И точно, удача нам улыбнулась: мимо крестьянская телега проезжала, я её остановил и без лишних слов забрал у мужика, что на ней ехал, а императрица ему сказала:
- Не тужи - ты нынче большую услугу самой царице оказал и без вознаграждения не останешься...
Подъезжаем к Петербургу, - глядь, навстречу нам коляска, а в ней Григорий с князем Барятинским.
- Всё готово! - кричит Григорий.
В коляске лишь четыре места было; тогда Барятинский вышел, оставшись на дороге с фрау, которая этому была, кажется, весьма рада, а мы в седьмом часу утра достигли, наконец, Петербурга.

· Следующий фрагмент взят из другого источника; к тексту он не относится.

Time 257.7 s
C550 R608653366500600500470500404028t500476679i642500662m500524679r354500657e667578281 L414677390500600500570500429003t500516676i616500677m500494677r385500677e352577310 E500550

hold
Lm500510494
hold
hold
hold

Первыми нас измайловцы, бывшие однополчане Григория, встретили - их казармы как раз в предместье находились. Григорий уже успел у них побывать, так что они, построившись, при всём параде нас ждали.
Императрица с коляски сошла и говорит:
- Солдатушки! Я, ваша царица, у вас защиты прошу! Хотят извести меня мои неприятели - на жизнь мою покушаются. А ещё веру исконную русскую желают порушить и над Церковью святой надругаться!

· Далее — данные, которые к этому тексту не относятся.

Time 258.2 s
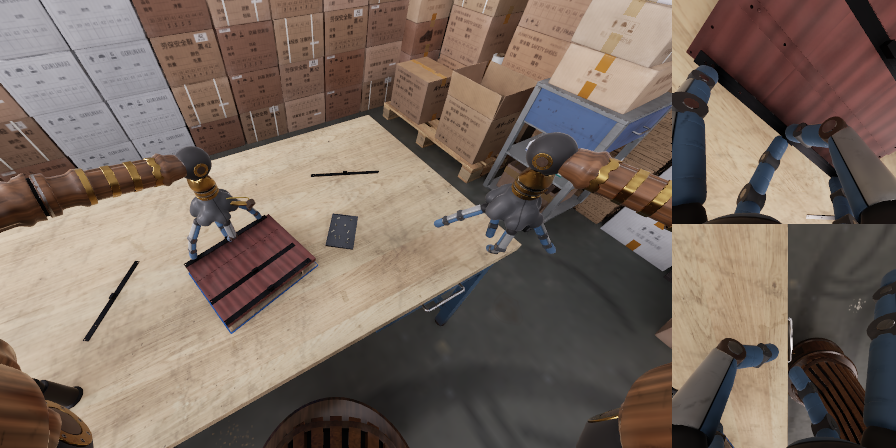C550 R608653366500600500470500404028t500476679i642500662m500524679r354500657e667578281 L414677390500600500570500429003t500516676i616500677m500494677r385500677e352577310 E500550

- Матушка-царица, мы тебя в обиду не дадим! Умрём за тебя все до единого! Да здравствует матушка наша Екатерина! - закричали солдаты и бросились целовать ей ноги, руки и платье. В это время является полковой священник с крестом, и весь полк присягает Екатерине. Она садится опять в коляску, и мы едем к казармам семёновцев, а измайловцы за нами бегут.
Семёновский полк тоже нас уже дожидается: Фёдор солдат навстречу вывел. Они дружно грянули "ура!" и тут же к нам примкнули. Далее мы поехали к моим преображенцам - и там такая же история. Последними к нам артиллерия и Конная гвардия присоединились - и вот, большущей толпой все направились к Казанскому собору. Около него нас встретили многие высшие вельможи, что при Елизавете Петровне служили, а во главе их архиепископ Дмитрий и прочие священники.

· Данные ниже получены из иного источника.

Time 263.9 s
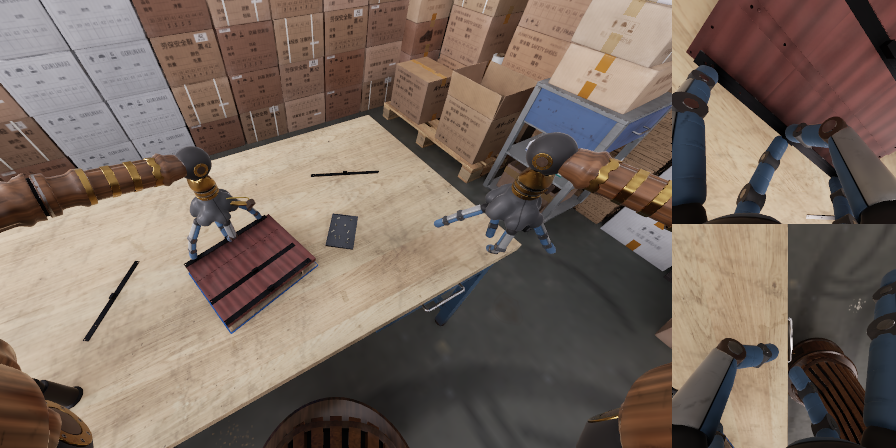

Собор всех вместить не мог, вошли лишь избранные. Архиепископ Дмитрий прочёл благодарственный молебен и торжественно провозгласил Екатерину самодержавнейшей императрицей. А когда она из собора вышла, тут такое ликование началось, какого я ни до, ни после этого никогда не видел!..
Затем императрица поехала в Зимний дворец, где ей Сенат и Синод присягнули, а мы с Григорием и Фёдором, между тем, все меры предосторожности приняли: подступы к дворцу артиллерией защитили, на пути к Петербургу и в самом городе расставили сильные отряды, сообщение с Петергофом и Ораниенбаумом совершенно прекратили, а в Кронштадт послали адмирала Талызина, чтобы крепость сию к верности Екатерине привести.